Policy Lab: "Challenges to Financial Stability"
This policy lab is dedicated to aspects of financial stability that play a central role in the rapidly changing and developing...
21 April 2020
The capacity and limits of central banks’ monetary policy tools in providing further stimulus to the economy will be tested in the days and months to come.
Our Policy Lab was held on 11 March, the day that the Bank of England cut the interest rate to 0.25 per cent (and then to 0.1 per cent a few days later) as part of the response to the Covid-19 outbreak and the US Federal Reserve pledged to pump more than $1 trillion into the system over the following days. The fiscal authorities in many countries have subsequently unveiled very large measures to shore up the economy.
The capacity and limits of central banks’ monetary policy tools in providing further stimulus to the economy will be tested in the days and months to come. The other big challenge central banks will face is related to coordination with the fiscal authorities and the consequences of those fiscal measures for inflation and interest rates. All of this has substantial implications for financial stability, so understanding the links and interactions between monetary policy and financial stability remains crucial.
The last decade has been characterised by historically low real interest rates, resulting from demographic, technological, and other forces that raised desired global saving relative to desired investment.

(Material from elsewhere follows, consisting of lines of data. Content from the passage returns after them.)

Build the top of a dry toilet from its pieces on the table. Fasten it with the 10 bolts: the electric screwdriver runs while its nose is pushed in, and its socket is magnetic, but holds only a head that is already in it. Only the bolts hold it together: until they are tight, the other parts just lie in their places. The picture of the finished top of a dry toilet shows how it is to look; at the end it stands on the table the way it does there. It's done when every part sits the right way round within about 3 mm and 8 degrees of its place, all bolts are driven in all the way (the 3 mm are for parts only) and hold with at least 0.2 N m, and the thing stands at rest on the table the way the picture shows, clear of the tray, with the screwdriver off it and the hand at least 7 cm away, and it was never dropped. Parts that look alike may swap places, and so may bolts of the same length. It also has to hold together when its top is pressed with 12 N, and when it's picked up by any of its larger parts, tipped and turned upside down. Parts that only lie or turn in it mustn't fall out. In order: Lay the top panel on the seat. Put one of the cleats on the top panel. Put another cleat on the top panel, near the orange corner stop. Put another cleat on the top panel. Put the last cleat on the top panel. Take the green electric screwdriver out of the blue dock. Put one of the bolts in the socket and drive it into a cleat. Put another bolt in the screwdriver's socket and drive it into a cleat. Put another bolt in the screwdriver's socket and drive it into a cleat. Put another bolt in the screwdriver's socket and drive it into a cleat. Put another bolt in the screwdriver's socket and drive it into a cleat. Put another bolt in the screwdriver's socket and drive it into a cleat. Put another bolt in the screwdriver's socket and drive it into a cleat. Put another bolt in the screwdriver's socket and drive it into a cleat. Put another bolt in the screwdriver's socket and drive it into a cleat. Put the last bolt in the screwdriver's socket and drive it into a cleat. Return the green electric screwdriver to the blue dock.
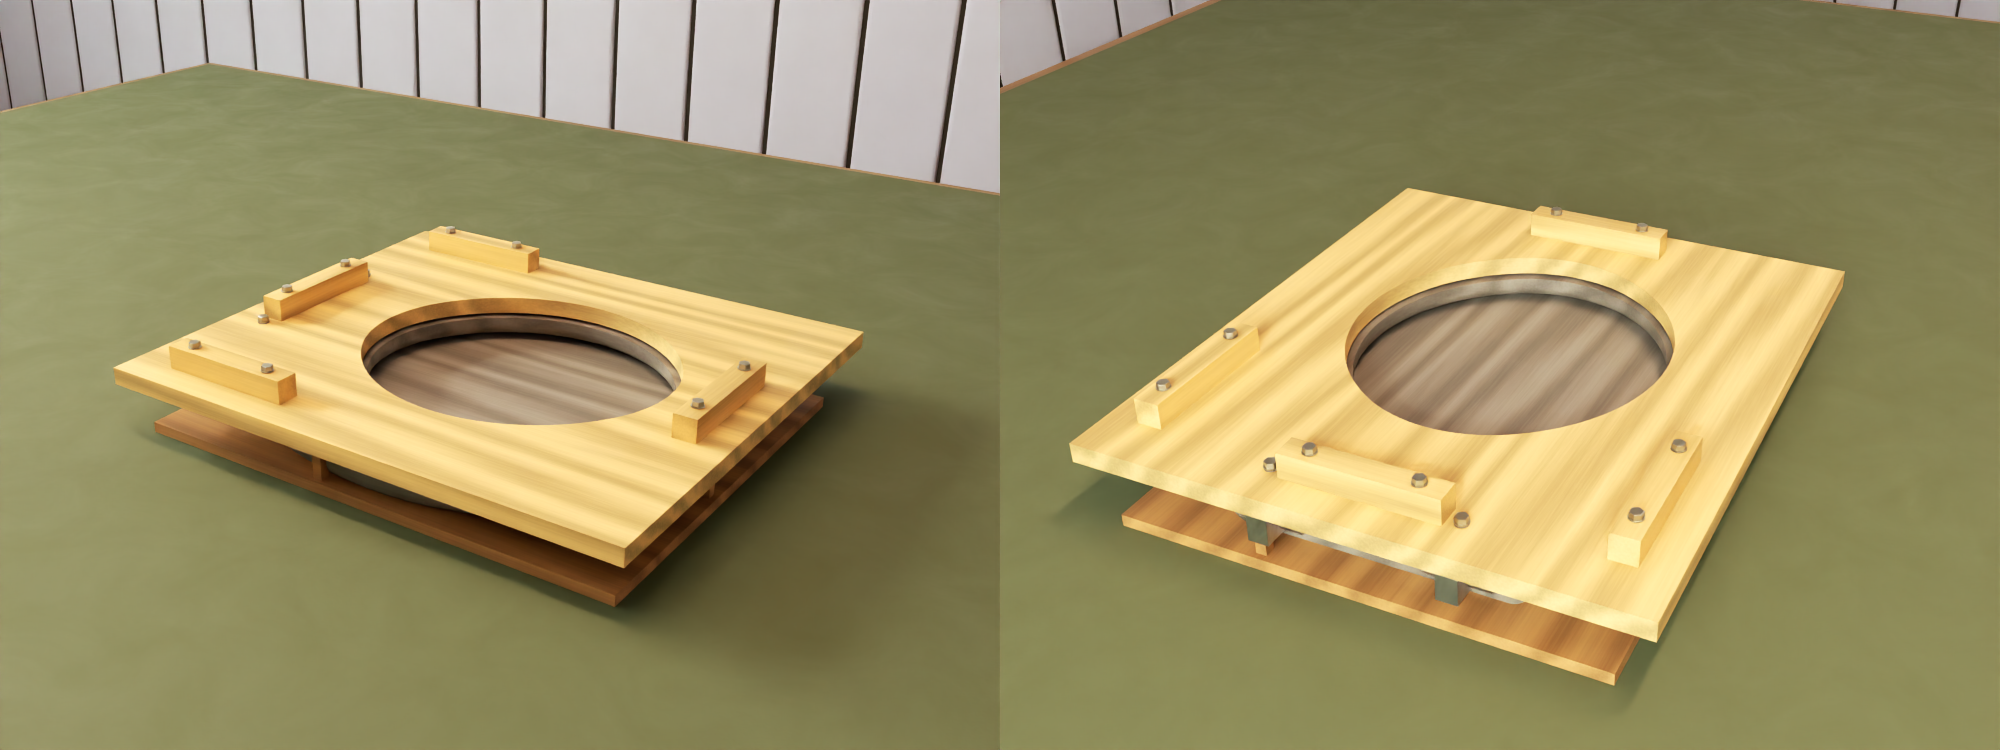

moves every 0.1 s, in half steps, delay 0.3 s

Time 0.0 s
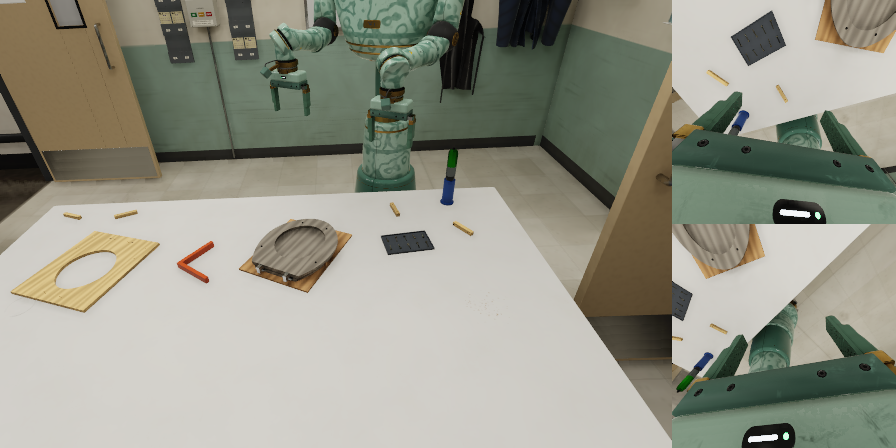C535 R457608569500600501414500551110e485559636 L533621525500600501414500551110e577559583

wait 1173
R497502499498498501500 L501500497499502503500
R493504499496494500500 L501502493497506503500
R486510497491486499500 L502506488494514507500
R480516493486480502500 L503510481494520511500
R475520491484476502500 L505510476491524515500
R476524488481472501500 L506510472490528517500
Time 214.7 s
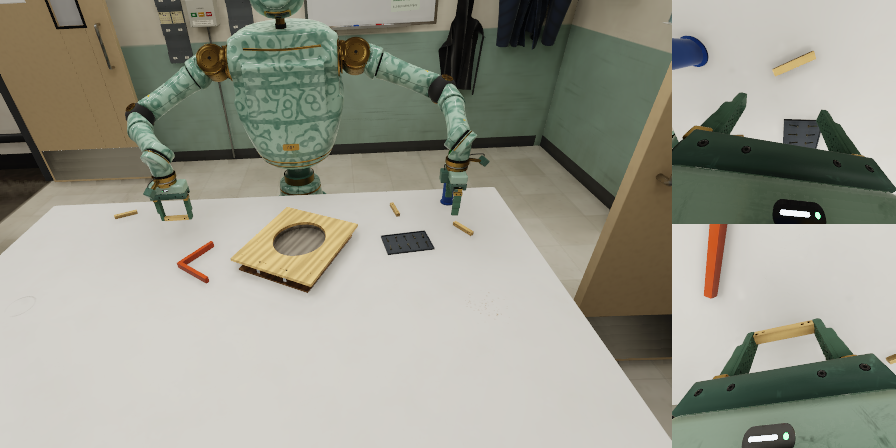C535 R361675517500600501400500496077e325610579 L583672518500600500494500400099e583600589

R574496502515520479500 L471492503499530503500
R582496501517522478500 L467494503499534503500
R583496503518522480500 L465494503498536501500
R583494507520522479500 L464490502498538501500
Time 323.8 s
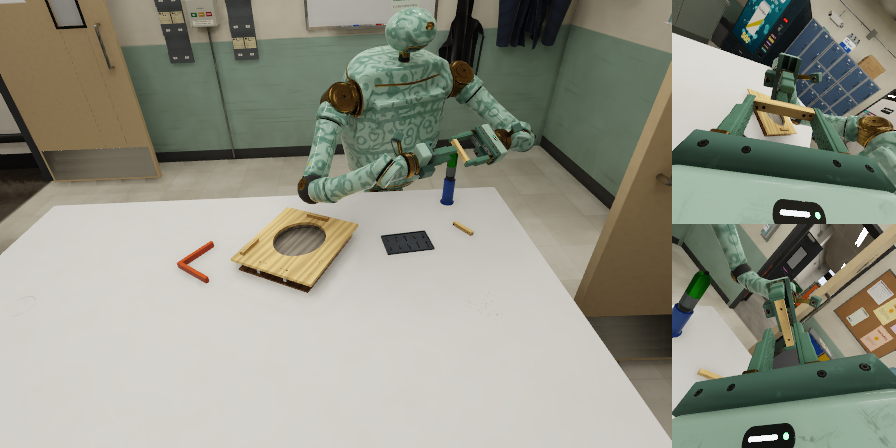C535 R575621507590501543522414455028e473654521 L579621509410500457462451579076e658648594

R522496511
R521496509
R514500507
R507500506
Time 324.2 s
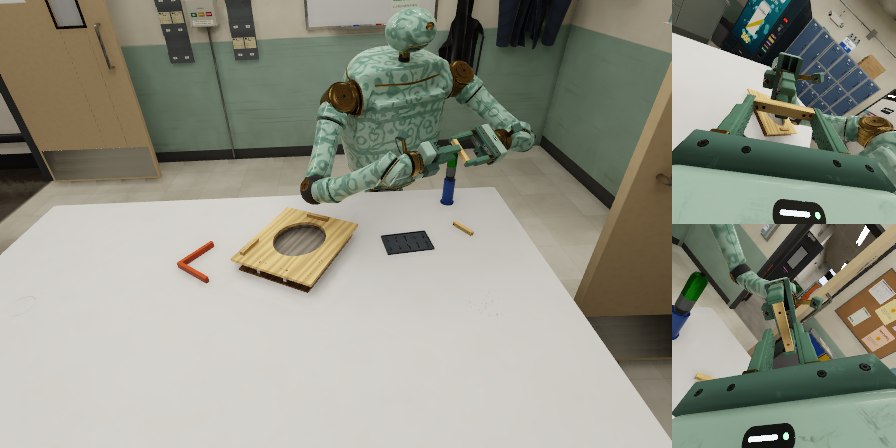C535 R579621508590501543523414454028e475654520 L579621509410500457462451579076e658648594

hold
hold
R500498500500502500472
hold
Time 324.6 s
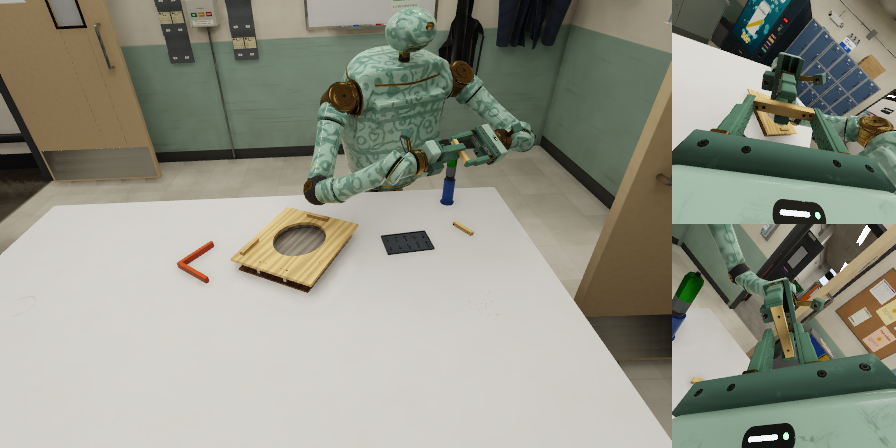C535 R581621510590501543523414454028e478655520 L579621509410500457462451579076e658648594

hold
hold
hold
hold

Coupled with low actual and expected inflation, these have translated into persistently low nominal interest rates throughout the yield curve. Persistently low interest rates pose a challenge for the traditional approach to monetary policymaking, based on the management of a short-term policy interest rate. They also affect financial stability through 3 main channels:
If monetary policy is less able to cushion the economy from shocks, banks should assume bigger shocks in their stress tests and therefore have bigger capital buffers, but issues around bank profitability and risk-taking work against this. Moreover, banks may struggle to raise the additional capital given that the long squeeze on their margins means the sector as a whole is already struggling to earn its cost of equity (the amount of return shareholders expect in compensation for the risk of ownership).
The counter-cyclical capital buffer (CCyB) is a macroprudential tool used by some central banks. It requires private sector banks to accumulate capital at points in the economic cycle where lending activity is expanding, so that they are better able to cope when losses materialise. The aim is to dampen the impact of economic downswings, and to slow credit growth during the upswing.

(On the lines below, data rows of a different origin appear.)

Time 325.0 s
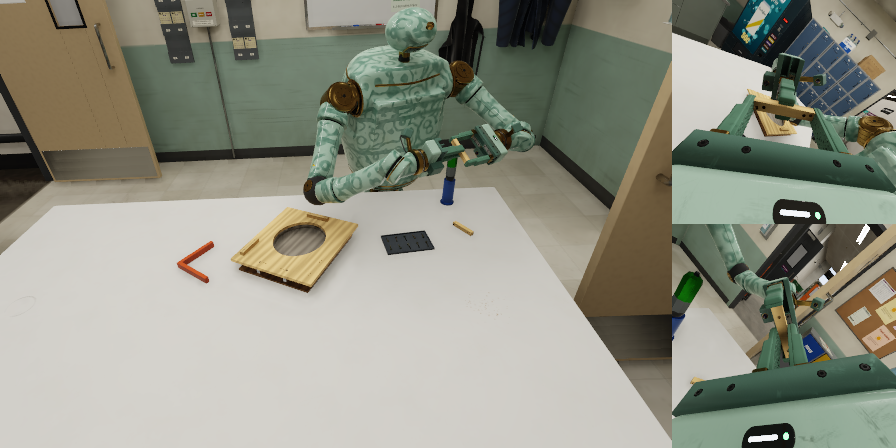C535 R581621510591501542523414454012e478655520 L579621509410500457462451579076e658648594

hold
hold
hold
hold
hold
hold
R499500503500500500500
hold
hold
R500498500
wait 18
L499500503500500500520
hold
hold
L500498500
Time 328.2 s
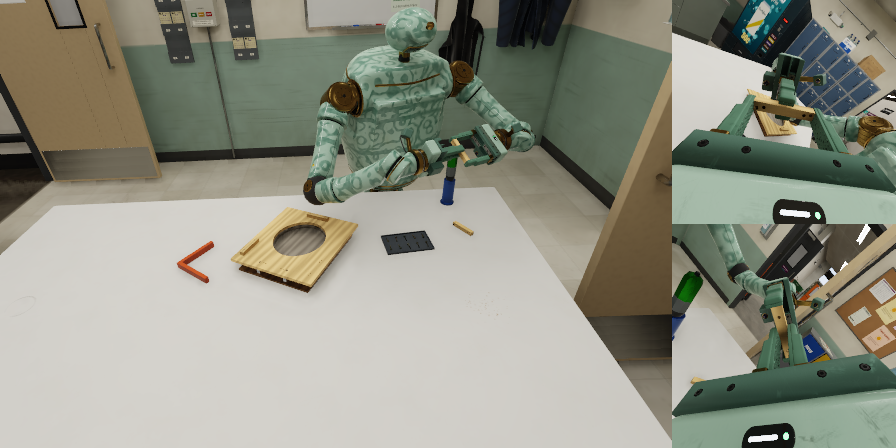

While most countries now have frameworks in place for using the CCyB, there remain challenges with its deployment. Basel III guidelines which stipulate that when the gap between current credit to GDP ratio and its long-term trend become positive, counter cyclical buffers should be introduced on a graduated scale. Some interpreted this as the only potential trigger and have allowed a build-up of other mildly related potential vulnerabilities without introducing a buffer. More sophisticated authorities have looked at a broader range of indicators: of the 15 countries that have raised countercyclical buffers, the vast majority have a negative credit gap. This raises the challenge of how to weight information in different indicators. For example, in recent years the UK has experienced elevated asset prices, a substantial current account deficit but weak credit growth.
The signal sent to banks by raising or releasing the counter cyclical buffer may be more important than the economic mechanism of the buffer itself, but so far historical evidence is sparse. Another issue that might hamper the effectiveness of counter-cyclical buffers is uncertainty around the subsequent response of the microprudential regulators, which might require to rebuild the buffers quickly. This would suggest some degree of coordination between the macro- and the micro-prudential regulators.

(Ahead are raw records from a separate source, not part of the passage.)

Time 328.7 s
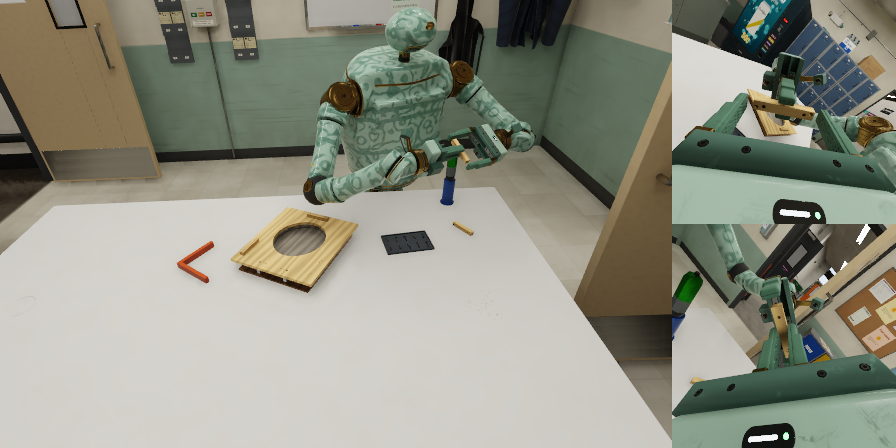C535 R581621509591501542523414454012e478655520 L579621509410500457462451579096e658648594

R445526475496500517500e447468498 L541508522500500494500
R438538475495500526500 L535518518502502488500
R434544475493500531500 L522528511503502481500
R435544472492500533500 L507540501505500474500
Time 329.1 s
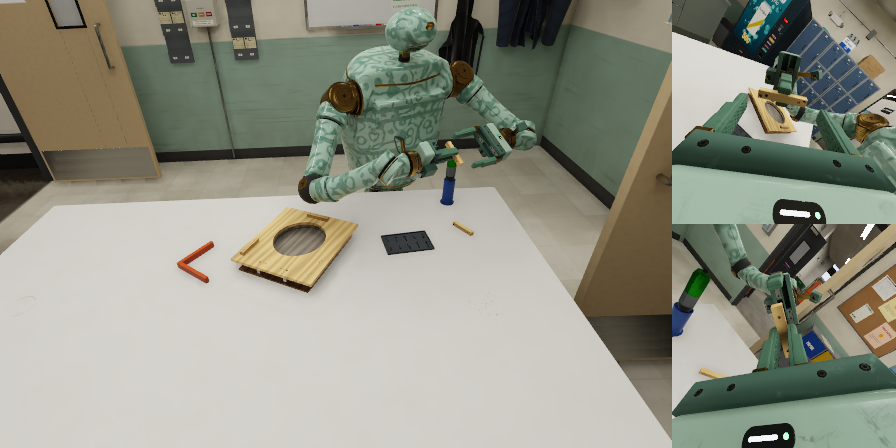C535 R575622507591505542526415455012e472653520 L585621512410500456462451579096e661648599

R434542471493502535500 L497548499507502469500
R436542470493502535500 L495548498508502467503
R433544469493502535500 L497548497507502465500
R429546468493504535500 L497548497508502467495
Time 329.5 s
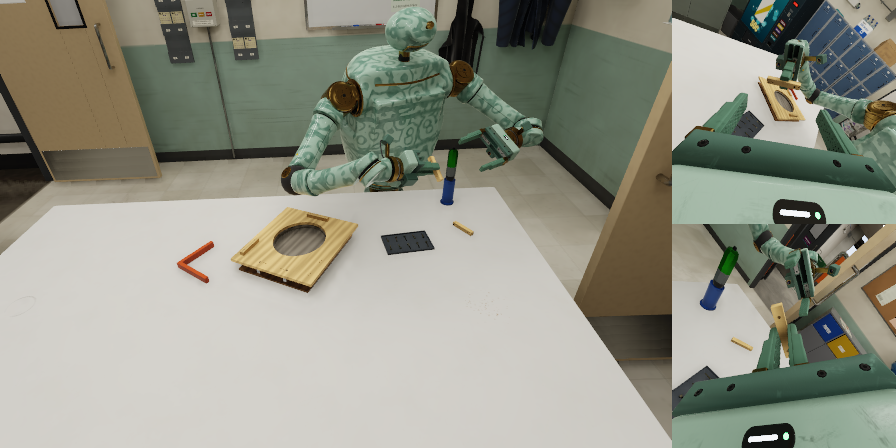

Many countries have focussed on borrower-based measures as a means to improve financial stability. South Korea was among the first to introduce borrower-based measures, such as Loan to Value and Loan to Income limits – and most recently added a debt service ratio. Similar patterns have been followed across East Asia and in Central and Eastern Europe, and there is evidence of impact on ‘intermediate’ policy goals such as slower credit growth and curbs on house prices.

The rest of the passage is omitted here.